Era Rony na janela, com Diana agarrada a ele, segurando a varinha de brinquedo que Mavvle mandara para mim. Respirei aliviada. Era bom ver o rosto dele. Sorri e fechei meu diário, indo em direção a eles.

— Vou preparar o jantar. Não vá muito alto com eles, Rony. É perigoso, você...

— Sim, eu sei. Não vou fazer besteiras, não se preocupe.

E saiu voando, enquanto eu descia em direção à cozinha. Enfeiticei algumas batatas, e estava preparando a panela para fazer o cozido quando ouvi uma voz. Era Mavvle.

— Chegou a hora, Hermione. Você já teve sua amostra.

— Do que está falando?

— Que você teve uma amostra de como sua vida poderia ter sido.

Me segurei na pia, me esforçando para não acreditar no que ele dizia.

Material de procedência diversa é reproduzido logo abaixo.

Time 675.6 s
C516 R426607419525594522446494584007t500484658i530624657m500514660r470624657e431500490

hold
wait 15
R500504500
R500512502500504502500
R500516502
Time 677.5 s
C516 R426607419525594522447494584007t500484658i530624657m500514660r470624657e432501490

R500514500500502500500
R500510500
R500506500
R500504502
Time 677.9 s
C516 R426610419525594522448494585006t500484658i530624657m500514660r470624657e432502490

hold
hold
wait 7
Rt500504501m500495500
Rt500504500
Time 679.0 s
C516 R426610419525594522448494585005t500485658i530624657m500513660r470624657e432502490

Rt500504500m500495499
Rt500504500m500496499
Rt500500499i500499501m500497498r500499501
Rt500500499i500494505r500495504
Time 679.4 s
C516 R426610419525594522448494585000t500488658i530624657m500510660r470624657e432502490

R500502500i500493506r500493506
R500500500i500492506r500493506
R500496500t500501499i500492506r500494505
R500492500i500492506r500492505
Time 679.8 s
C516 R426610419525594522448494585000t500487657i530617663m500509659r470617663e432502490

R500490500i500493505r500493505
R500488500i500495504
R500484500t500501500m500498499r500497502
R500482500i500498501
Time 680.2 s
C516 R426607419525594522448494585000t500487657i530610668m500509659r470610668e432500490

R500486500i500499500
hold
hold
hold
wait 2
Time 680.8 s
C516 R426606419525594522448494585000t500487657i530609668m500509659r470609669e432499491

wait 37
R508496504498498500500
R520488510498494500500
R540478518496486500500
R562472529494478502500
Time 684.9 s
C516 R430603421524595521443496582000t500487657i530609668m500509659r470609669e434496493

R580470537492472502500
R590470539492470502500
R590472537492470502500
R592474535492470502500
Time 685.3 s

— Então é isso? Você vem e bagunça toda a minha vida, e agora me diz que foi só uma amostra? Isso não é justo e você sabe disso!

— Nem tudo no mundo é justo, Hermione. Veja por você mesma. Agora eu preciso ir. Até breve.

Ele desaparatou. E eu decidi não acreditar em uma só palavra do que ele disse, embora elas insistissem em ecoar pela minha mente durante o jantar. Fui me deitar mais cedo. Rony veio logo em seguida, e sentou-se na cama a meu lado.

— Ei. O que houve?

— Nada... Por quê?

— Porque você estava estranha. Problemas na loja?

— Não. Só estou um pouco indisposta.

— Hmm... Erm, Mione... Você se importa se eu e as crianças jogarmos um pouco de quadribol amanhã? É domingo, Fred virá passar o dia conosco, e Eddie está louco para tentar capturar um pomo de ouro de verdade!

— Eu sabia que toda essa preocupação comigo tinha um fundamento... Rony, você sabe como isso é perigoso. E se Eddie cair da vassoura? Ah, não, por que acha que nem alunos do primeiro ano em Hogwarts podem jogar quadribol? Não, Rony, é muito perigoso.

— Hermione, eu também me importo com nossos filhos. E Eddie não vai cair da vassoura, ele já consegue se equilibrar muito bem.

— Por que não dá um livro pra ele ler? É bem mais produtivo! E então quando ele entrar em Hogwarts terá aulas de vôo com um professor competente e...

— Ah, então quer dizer que eu não sou bom o bastante pra ensinar meu filho a voar?

— Não, Ronald, não foi isso que eu quis dizer! Não coloque palavras em minha boca!

— Eu não sou burro, Hermione, apesar de você pensar o contrário.

— Eu não acho que você seja burro, Ronald.

— Então acha que eu sou um pai incompetente que não consegue nem ao menos ensinar o filho a voar.

— Não, eu não acho isso. Quer saber? Faça o que você acha melhor! Não me importa.

— Certo então.

— Certo.

Ele saiu do quarto, de cara fechada. Eu apaguei as velas e tentei dormir, mas foi em vão. Cerca de uma hora depois Rony voltou, e eu fechei os olhos. Não queria discutir com ele novamente. Ele se aproximou de mim, ajeitou o cobertor e me deu um beijo na testa. Deitou-se a meu lado e eu adormeci pouco tempo depois.